Thank you very much, Mr. Chair.
First of all, to my colleague Mr. Hoback, let me say thank you very much for bringing this forward. This is a very timely piece of legislation. I don't know too many people in Canada who haven't been affected by impaired driving or who at least know somebody who has been affected by impaired driving.
I was hit by an impaired driver in October 1993. I was hit from behind by a gentleman driving a five-ton delivery truck. My head went through the back window of my pickup truck because I was launched into the intersection. I had stopped to let a little old lady cross the road. This individual had been counselled, as I found out after the fact, by defence lawyers. When I approached him and said that we needed to call the police to the scene, he wanted to simply pay for the damage to the truck and call it a wash. I could tell he was impaired at the time.
He fled the scene. He drove to the Transit Hotel in Edmonton, Alberta, and started consuming alcohol, thereby disrupting the chain of evidence. This is what happens with people who are experienced with respect to impaired driving laws. They know that they can be.... I think they are counselled by somebody who knows how to counsel them in that defence, and these are the kinds of things they do.
I am of the opinion that we should be adding a clause to the Criminal Code dealing with vehicular homicide. I know that we have other colleagues in the House of Commons who are thinking of looking at that kind of legislation. I'm wondering what your opinion is on supporting something like that. I could easily have been killed in that particular incident.

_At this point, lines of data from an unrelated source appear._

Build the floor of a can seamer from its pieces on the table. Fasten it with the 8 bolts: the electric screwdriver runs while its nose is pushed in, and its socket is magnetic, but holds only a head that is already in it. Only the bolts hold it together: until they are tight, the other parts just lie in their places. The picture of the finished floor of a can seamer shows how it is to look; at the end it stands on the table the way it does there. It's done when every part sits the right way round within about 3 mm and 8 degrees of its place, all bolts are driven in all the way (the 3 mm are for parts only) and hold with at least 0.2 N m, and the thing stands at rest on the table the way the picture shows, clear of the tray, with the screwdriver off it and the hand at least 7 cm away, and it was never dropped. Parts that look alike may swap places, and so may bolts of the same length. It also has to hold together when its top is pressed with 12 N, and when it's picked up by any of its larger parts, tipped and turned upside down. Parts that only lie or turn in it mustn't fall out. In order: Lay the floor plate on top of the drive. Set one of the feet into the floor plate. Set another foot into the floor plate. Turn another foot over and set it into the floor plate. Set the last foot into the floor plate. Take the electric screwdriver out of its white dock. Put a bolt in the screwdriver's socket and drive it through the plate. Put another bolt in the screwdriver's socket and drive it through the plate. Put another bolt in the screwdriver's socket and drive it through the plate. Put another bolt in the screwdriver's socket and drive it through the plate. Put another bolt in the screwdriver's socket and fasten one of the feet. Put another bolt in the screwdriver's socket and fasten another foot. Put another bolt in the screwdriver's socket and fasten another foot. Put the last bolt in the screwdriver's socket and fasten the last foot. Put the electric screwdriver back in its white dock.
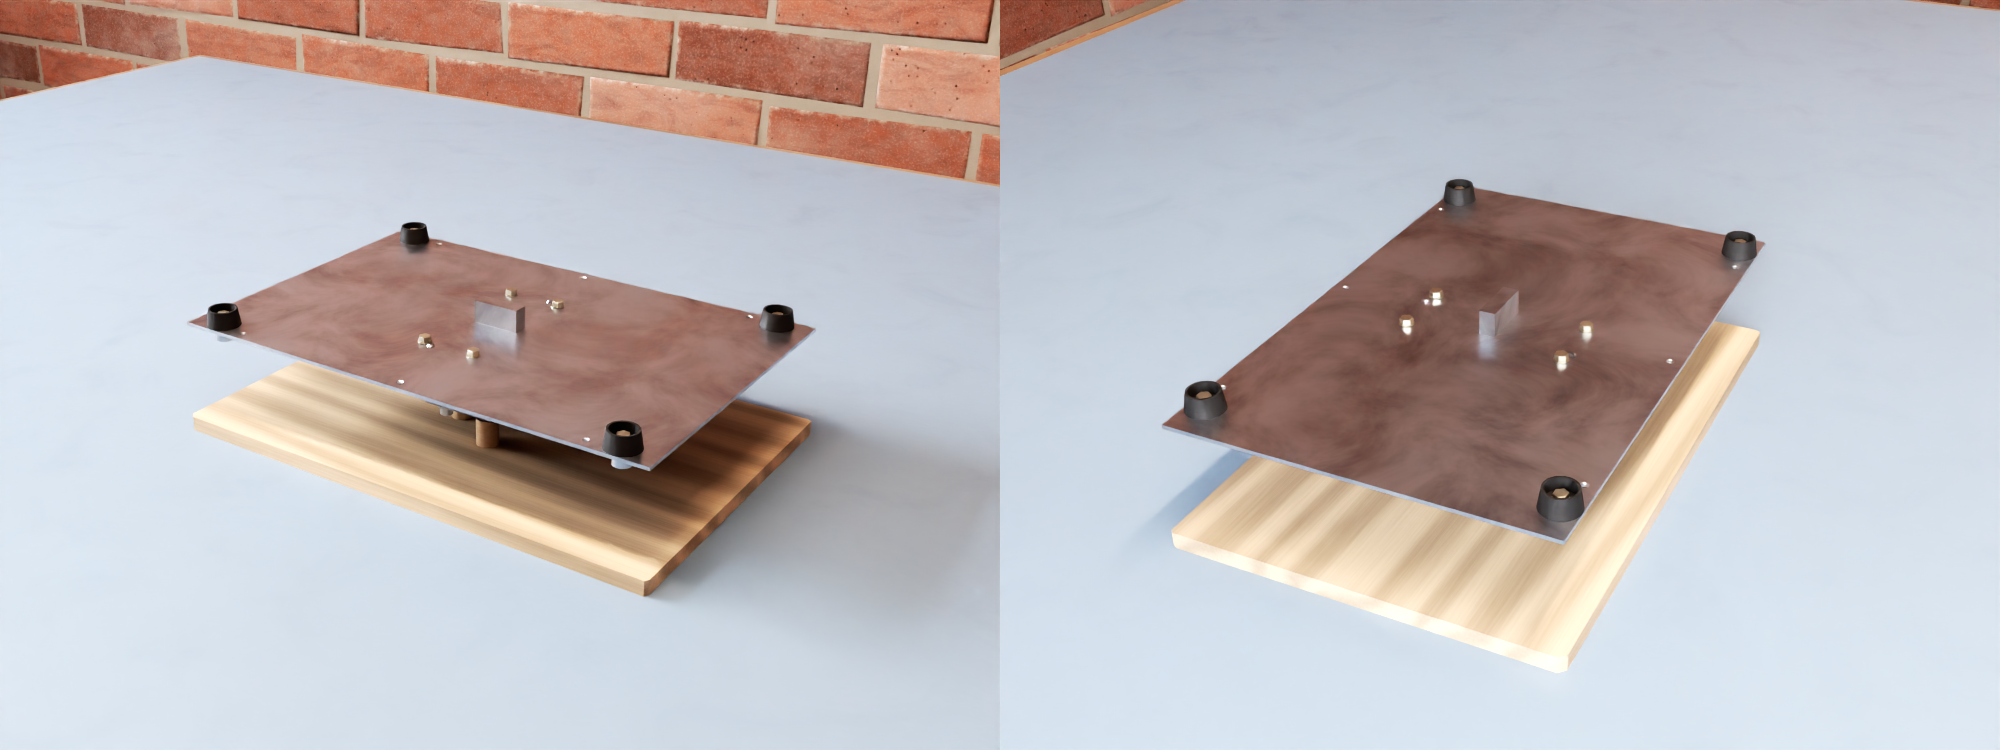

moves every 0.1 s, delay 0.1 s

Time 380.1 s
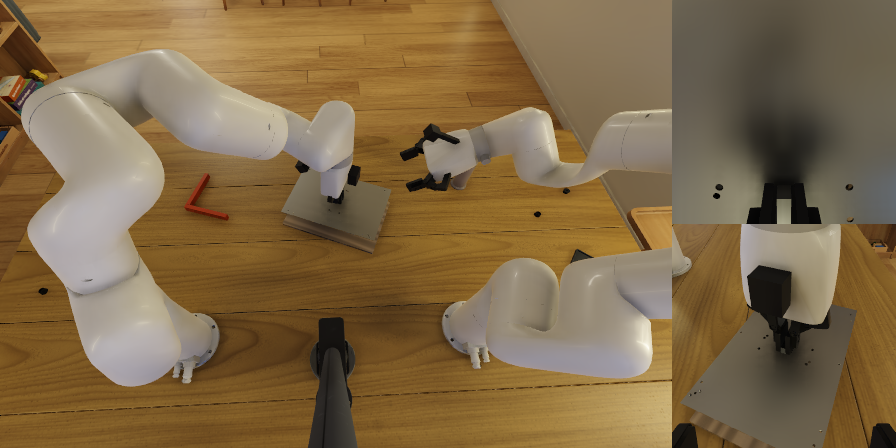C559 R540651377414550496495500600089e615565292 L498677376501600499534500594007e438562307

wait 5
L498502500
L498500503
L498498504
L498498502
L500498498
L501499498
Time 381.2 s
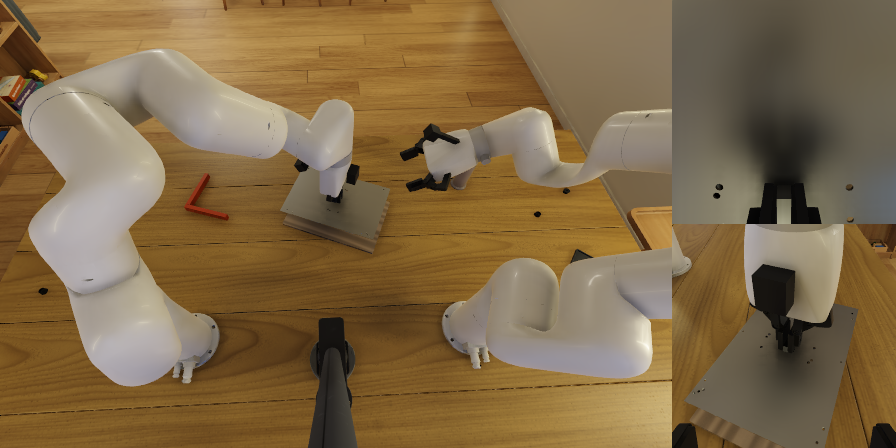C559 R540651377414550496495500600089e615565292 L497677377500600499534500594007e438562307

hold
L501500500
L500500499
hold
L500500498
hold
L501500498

Insofar as your bill is concerned, the changes you're proposing here are obviously meant to bring more certainty and a sense of justice to the sentencing on these convictions, but are you at all concerned about the fact that sometimes we can't even get the convictions because some of the issues surrounding impaired driving are so difficult to prove and sometimes the evidence is so hard to prove in a court of law? It's one of the most onerous charges that a law enforcement officer, a police officer can.... It consumes your whole day and then some, especially when you get to court. Is this going to make the difference that you really expect it to make?